Cremation has not only made the body disappear, but it’s made other aspects of funerary practice go away, too. When you had a burial, you generally had a wake. It was an opportunity for family and friends to gather, once upon a time in the deceased’s home, later in a funeral parlor, to pray for and remember the dead.

But with cremation, there’s no body, and it’s hard to imagine “Uncle Joe” as this little metal box. And another way to reduce funeral costs is to eliminate the wake (or bring Uncle Joe’s ashes to the memorial service an hour before it begins). So we have lost the idea of a wake, and the notion we ought to console the bereaved has also disappeared. Instead of going to a wake, we post something on a virtual wake page.

Likewise, funerals have disappeared, at least as we know them. A dead body compels burial within a certain time period after death. Freeze-dried relatives in ash form can be kept around until we find a mutually convenient time for the funeral. So, whereas funerals once interrupted life, now we schedule them at life’s convenience. Funerals as an experience that our lives will be interrupted have disappeared.

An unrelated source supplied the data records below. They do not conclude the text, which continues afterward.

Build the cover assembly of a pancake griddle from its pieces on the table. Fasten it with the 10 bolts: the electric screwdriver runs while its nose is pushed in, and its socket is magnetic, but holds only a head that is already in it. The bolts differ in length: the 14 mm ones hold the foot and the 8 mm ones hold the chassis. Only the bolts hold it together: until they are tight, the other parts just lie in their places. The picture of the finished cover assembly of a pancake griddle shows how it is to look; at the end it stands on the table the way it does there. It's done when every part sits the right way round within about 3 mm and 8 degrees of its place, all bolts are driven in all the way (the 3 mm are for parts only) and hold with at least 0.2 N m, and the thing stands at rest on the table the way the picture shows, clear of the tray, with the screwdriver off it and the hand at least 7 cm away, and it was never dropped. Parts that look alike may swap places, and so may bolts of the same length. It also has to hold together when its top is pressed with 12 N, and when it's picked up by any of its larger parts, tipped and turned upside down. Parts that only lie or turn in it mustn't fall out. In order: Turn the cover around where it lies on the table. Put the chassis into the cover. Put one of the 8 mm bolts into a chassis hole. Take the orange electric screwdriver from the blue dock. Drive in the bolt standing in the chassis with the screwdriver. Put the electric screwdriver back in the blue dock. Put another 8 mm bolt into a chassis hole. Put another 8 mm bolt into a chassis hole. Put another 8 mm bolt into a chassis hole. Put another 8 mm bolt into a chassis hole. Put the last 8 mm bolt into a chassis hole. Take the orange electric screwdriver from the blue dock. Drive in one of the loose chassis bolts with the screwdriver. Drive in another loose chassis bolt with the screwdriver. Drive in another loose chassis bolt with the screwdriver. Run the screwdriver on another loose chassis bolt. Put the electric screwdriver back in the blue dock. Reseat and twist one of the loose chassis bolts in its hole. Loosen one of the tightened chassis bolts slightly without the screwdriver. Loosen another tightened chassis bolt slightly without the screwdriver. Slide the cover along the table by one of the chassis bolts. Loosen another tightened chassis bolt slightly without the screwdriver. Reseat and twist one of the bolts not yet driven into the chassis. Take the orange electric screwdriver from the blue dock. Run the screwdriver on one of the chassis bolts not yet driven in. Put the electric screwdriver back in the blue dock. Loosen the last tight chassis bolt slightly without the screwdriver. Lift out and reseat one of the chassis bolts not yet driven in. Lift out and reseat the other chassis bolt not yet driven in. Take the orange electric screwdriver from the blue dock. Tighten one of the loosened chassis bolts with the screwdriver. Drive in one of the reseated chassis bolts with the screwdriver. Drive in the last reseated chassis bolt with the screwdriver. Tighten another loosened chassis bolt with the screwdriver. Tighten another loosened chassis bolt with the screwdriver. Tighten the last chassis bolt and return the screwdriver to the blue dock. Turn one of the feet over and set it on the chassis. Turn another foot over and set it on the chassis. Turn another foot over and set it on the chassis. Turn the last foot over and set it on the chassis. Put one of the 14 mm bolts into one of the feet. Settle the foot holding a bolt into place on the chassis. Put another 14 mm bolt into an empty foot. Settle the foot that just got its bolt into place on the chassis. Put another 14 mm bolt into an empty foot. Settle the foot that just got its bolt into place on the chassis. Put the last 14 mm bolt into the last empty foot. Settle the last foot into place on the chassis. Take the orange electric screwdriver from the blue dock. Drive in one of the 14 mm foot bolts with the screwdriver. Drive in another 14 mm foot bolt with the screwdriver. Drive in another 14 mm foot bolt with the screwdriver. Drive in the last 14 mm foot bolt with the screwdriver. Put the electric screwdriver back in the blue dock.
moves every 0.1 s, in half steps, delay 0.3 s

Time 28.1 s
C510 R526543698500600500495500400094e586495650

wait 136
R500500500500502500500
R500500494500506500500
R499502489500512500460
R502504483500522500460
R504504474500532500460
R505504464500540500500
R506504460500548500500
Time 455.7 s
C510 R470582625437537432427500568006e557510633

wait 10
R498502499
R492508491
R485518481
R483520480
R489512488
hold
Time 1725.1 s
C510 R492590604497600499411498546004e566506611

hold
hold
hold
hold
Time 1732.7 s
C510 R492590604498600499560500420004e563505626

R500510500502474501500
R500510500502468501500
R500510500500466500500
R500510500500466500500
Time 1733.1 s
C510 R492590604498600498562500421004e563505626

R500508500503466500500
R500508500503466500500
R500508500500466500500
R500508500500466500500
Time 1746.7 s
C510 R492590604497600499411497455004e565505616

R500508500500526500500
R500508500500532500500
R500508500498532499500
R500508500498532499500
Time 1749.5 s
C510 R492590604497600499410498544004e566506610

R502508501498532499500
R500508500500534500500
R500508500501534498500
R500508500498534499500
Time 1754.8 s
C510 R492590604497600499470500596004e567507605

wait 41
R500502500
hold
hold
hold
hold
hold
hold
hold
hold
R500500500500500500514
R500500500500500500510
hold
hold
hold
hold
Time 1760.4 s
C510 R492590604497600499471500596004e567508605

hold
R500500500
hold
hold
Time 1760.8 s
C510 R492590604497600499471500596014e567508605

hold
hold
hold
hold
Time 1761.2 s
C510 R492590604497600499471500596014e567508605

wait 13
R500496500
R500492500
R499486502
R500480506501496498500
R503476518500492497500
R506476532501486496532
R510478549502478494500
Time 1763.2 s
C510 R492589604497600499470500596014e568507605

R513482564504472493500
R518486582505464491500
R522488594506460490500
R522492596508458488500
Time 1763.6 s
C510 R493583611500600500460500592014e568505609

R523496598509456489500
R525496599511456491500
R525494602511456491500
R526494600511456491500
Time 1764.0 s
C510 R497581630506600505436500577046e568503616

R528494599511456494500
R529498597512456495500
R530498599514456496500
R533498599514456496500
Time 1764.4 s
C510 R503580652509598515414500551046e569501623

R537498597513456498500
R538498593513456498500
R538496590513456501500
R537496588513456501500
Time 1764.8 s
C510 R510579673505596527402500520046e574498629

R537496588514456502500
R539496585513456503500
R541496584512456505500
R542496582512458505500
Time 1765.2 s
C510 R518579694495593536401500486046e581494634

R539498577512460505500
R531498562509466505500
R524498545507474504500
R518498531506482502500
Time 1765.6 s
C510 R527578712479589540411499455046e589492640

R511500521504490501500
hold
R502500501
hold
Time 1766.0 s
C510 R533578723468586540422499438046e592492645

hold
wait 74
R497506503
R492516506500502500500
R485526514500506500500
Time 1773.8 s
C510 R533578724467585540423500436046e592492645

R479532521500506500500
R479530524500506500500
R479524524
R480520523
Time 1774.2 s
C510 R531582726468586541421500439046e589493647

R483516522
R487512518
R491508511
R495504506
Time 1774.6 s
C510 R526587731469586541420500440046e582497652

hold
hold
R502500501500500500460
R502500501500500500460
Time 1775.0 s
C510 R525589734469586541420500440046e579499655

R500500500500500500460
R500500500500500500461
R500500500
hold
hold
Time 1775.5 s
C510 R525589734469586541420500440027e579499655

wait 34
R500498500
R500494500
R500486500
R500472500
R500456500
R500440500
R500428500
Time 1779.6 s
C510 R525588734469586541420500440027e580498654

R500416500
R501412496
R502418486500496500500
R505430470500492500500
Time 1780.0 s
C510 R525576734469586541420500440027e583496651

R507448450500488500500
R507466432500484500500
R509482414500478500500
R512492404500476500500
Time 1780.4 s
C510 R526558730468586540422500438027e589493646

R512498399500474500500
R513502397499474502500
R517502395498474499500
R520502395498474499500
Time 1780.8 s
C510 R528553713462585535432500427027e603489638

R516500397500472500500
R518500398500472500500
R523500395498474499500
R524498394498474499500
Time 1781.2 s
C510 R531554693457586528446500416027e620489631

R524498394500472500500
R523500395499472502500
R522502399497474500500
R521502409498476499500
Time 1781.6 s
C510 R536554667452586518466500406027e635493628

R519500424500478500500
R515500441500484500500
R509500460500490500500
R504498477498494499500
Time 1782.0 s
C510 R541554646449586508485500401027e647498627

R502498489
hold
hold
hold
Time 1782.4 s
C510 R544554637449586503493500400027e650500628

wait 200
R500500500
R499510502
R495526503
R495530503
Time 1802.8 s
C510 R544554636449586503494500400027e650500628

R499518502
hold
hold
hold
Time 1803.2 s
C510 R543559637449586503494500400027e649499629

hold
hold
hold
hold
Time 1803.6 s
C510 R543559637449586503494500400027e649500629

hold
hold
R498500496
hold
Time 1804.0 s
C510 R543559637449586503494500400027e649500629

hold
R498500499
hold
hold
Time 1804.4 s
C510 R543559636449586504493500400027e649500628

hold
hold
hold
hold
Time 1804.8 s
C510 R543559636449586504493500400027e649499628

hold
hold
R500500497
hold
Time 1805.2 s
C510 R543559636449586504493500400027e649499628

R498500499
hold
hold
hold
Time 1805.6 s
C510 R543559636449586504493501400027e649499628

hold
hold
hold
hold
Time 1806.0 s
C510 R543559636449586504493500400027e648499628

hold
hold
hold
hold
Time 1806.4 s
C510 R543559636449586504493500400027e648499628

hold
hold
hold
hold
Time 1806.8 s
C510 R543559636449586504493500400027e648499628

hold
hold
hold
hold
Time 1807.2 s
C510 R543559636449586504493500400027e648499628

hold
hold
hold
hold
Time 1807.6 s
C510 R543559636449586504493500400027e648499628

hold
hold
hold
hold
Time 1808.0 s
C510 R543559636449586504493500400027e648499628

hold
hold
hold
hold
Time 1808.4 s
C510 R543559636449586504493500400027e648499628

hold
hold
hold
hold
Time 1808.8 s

So, too, have cemeteries. We begrudge the use of “mother earth” to receive the “temple of the Holy Spirit,” to lie within consecrated ground as our Lord once did. Instead, we somehow think that the human bodily carbon footprint desecrates that ground, and so cemeteries are considered an unjustified extravagance. Let’s just put the ashes in a niche in a columbarium and save the soil. Or let’s reduce the body to organic substances to do something “useful,” like nurture the pansy bed or a forest tree (the latter common in Germany). The graveyard as an extension of the Church—a gathering of the community beyond those assembled for coffee and donuts after Mass to those assembled awaiting the Parousia)—has disappeared, with impact on our ecclesiology (flattened down to the here and now).

And our eschatology has disappeared—or at least gone under a bushel basket. When’s the last time you heard a sermon on the Four Last Things? They’ve disappeared. Hell as a potential reality has practically disappeared: in our Disneyesque theology, all dogs and people (except maybe Hitler) go to heaven. Purgatory has disappeared (along with Catholics’ practice of regularly offering stipends to offer Mass for the repose of friends and relatives). Death as a reckoning beyond ourselves has disappeared from funerals in favor of quasi-eulogies focused less on God and the deceased and more on the deceased.

The only thing that hasn’t disappeared is death. Indeed, we’ve embraced it ever more closely as a way of “solving” human problems, from “problem” pregnancies to end-of-life suffering.

Jesus promises to conquer the “last enemy,” death. (1 Corinthians 15:26). But we don’t need Jesus’ conquest, because we’ve made death-as-enemy disappear. We’ve turned it into our solution, even our “right.”

As a theologian, I’d add: since death is the Devil’s “gift” to humanity (see Wisdom 2:24; Hebrews 2:14), should we be surprised that death and its nature has disappeared, when its author has, too? Indeed, as St. Paul VI reminded us, his greatest feat is convincing people he doesn’t exist (and, therefore, death is a good).

Yep—lots of things have disappeared about death … except death.